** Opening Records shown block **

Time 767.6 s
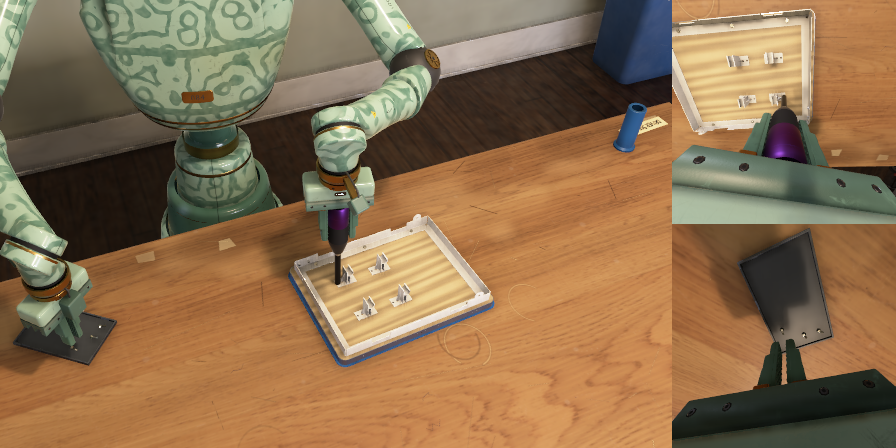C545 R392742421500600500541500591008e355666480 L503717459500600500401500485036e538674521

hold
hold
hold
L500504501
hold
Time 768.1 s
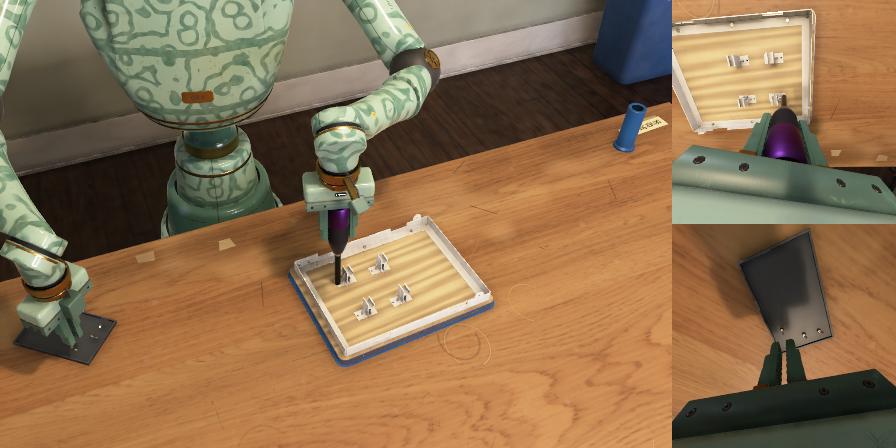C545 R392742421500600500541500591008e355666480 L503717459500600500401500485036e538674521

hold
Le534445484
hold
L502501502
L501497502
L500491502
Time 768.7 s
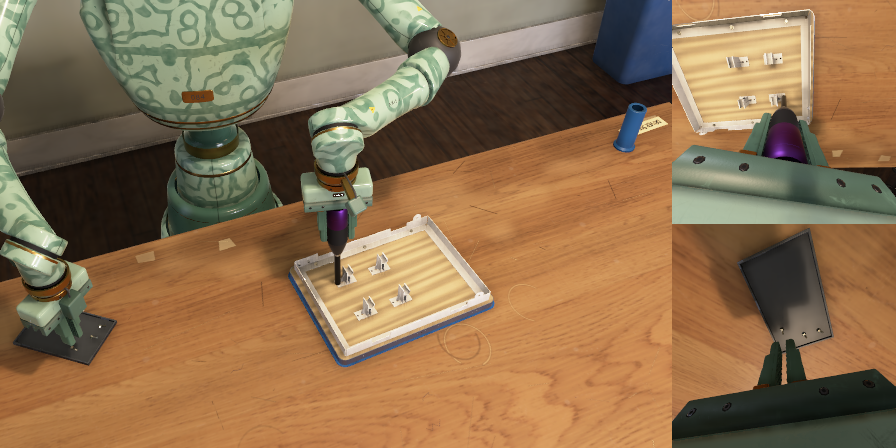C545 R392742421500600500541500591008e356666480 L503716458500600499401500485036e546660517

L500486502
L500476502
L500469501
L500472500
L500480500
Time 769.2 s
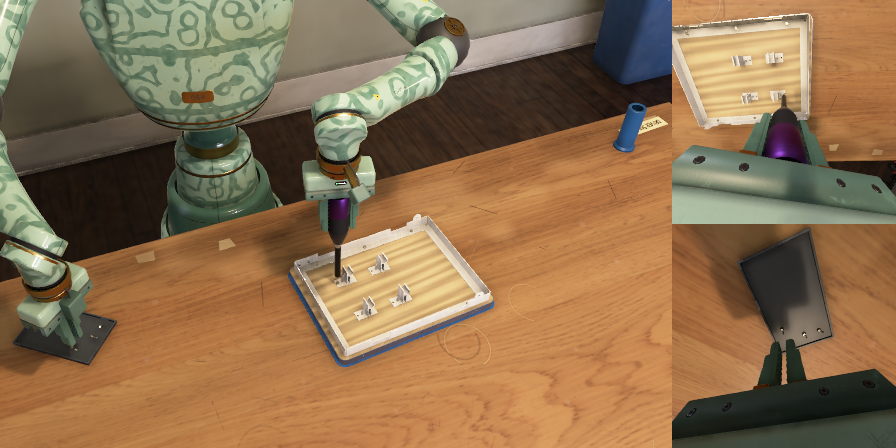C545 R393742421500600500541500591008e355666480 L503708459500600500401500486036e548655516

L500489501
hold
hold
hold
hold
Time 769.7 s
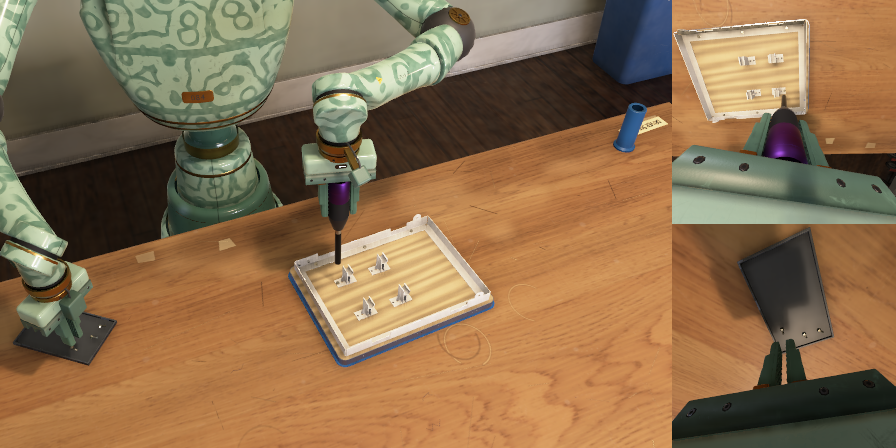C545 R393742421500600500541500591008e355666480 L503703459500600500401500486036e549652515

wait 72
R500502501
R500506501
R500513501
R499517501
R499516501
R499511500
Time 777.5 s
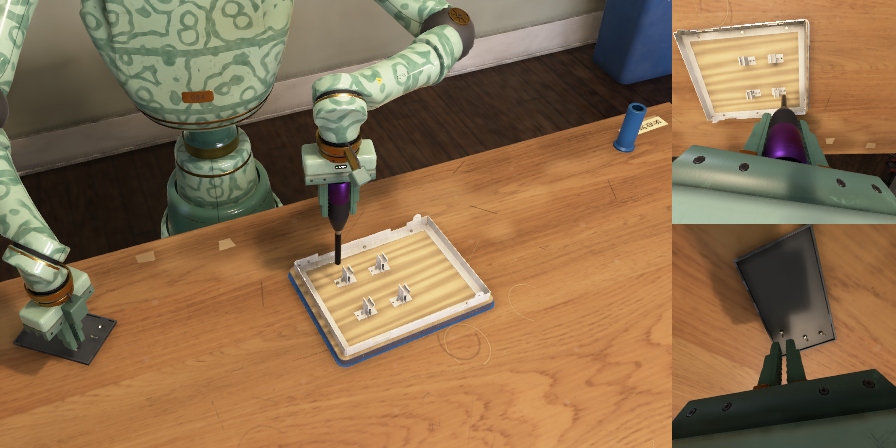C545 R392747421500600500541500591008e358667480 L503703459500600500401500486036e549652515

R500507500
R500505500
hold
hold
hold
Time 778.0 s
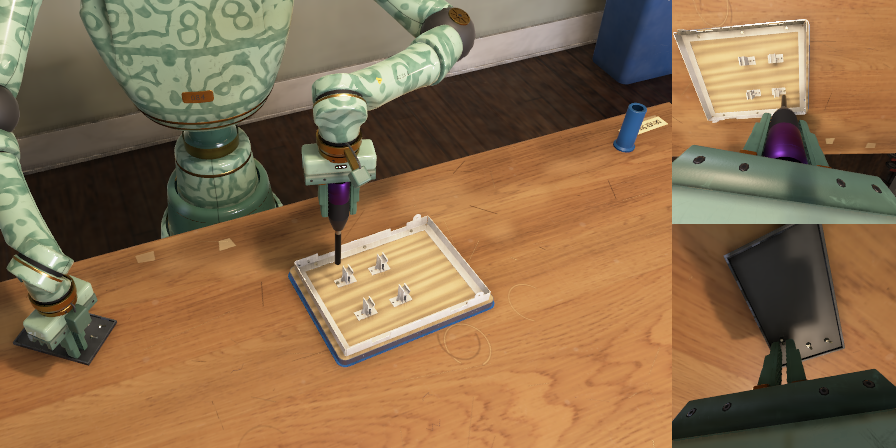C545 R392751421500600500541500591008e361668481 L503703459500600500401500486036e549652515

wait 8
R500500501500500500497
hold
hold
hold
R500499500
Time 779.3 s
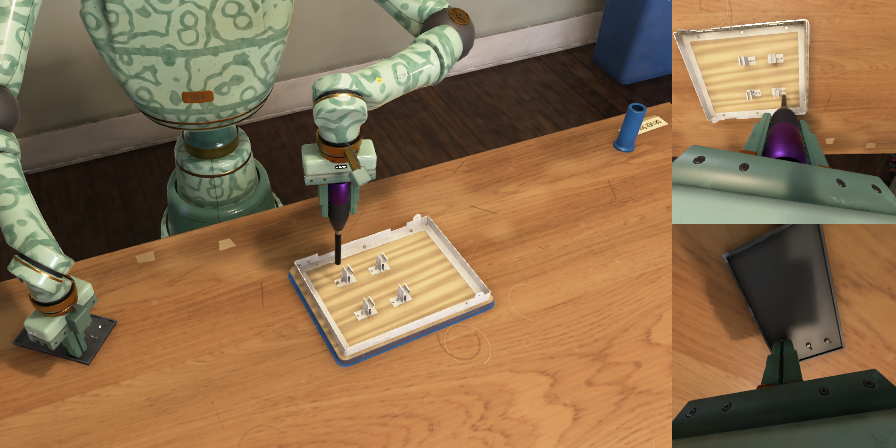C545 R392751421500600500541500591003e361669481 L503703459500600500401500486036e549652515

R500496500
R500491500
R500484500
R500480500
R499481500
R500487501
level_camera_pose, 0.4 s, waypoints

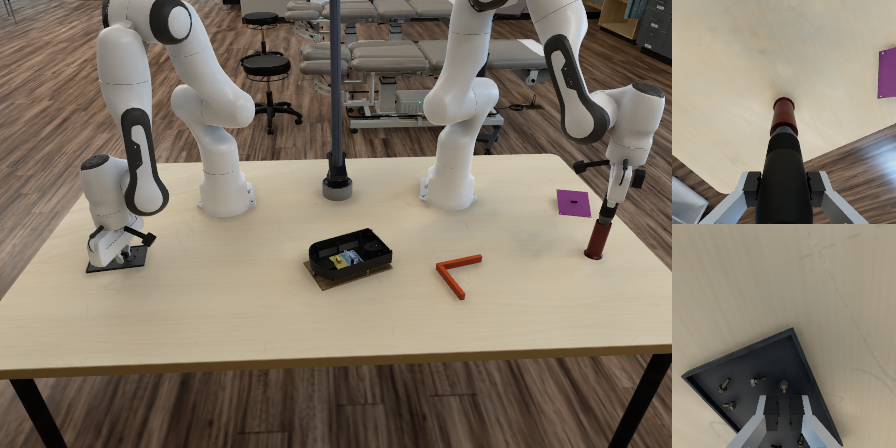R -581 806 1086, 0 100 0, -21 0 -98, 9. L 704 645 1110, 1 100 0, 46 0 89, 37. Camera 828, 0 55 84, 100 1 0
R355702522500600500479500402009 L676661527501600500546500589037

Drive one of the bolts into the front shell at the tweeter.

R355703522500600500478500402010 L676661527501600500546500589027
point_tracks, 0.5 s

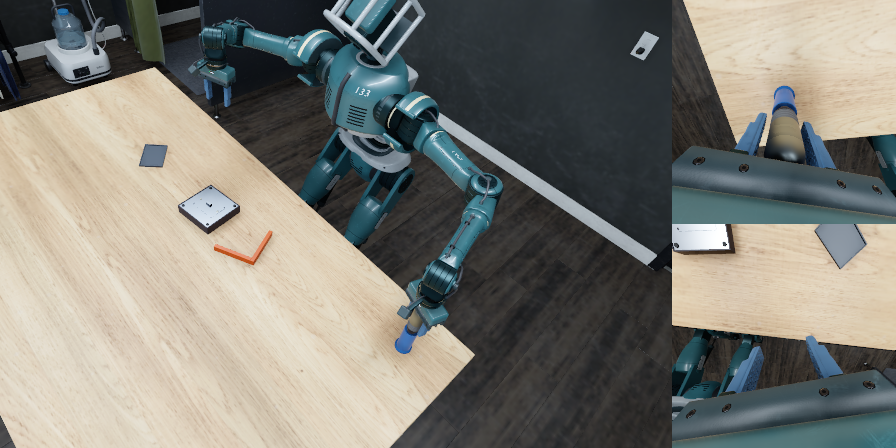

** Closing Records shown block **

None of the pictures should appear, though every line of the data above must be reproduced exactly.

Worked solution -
Time 767.6 s
C545 R392742421500600500541500591008e355666480 L503717459500600500401500485036e538674521

hold
hold
hold
L500504501
hold
Time 768.1 s
C545 R392742421500600500541500591008e355666480 L503717459500600500401500485036e538674521

hold
Le534445484
hold
L502501502
L501497502
L500491502
Time 768.7 s
C545 R392742421500600500541500591008e356666480 L503716458500600499401500485036e546660517

L500486502
L500476502
L500469501
L500472500
L500480500
Time 769.2 s
C545 R393742421500600500541500591008e355666480 L503708459500600500401500486036e548655516

L500489501
hold
hold
hold
hold
Time 769.7 s
C545 R393742421500600500541500591008e355666480 L503703459500600500401500486036e549652515

wait 72
R500502501
R500506501
R500513501
R499517501
R499516501
R499511500
Time 777.5 s
C545 R392747421500600500541500591008e358667480 L503703459500600500401500486036e549652515

R500507500
R500505500
hold
hold
hold
Time 778.0 s
C545 R392751421500600500541500591008e361668481 L503703459500600500401500486036e549652515

wait 8
R500500501500500500497
hold
hold
hold
R500499500
Time 779.3 s
C545 R392751421500600500541500591003e361669481 L503703459500600500401500486036e549652515

R500496500
R500491500
R500484500
R500480500
R499481500
R500487501
level_camera_pose, 0.4 s, waypoints

R -581 806 1086, 0 100 0, -21 0 -98, 9. L 704 645 1110, 1 100 0, 46 0 89, 37. Camera 828, 0 55 84, 100 1 0
R355702522500600500479500402009 L676661527501600500546500589037

Drive one of the bolts into the front shell at the tweeter.

R355703522500600500478500402010 L676661527501600500546500589027
point_tracks, 0.5 s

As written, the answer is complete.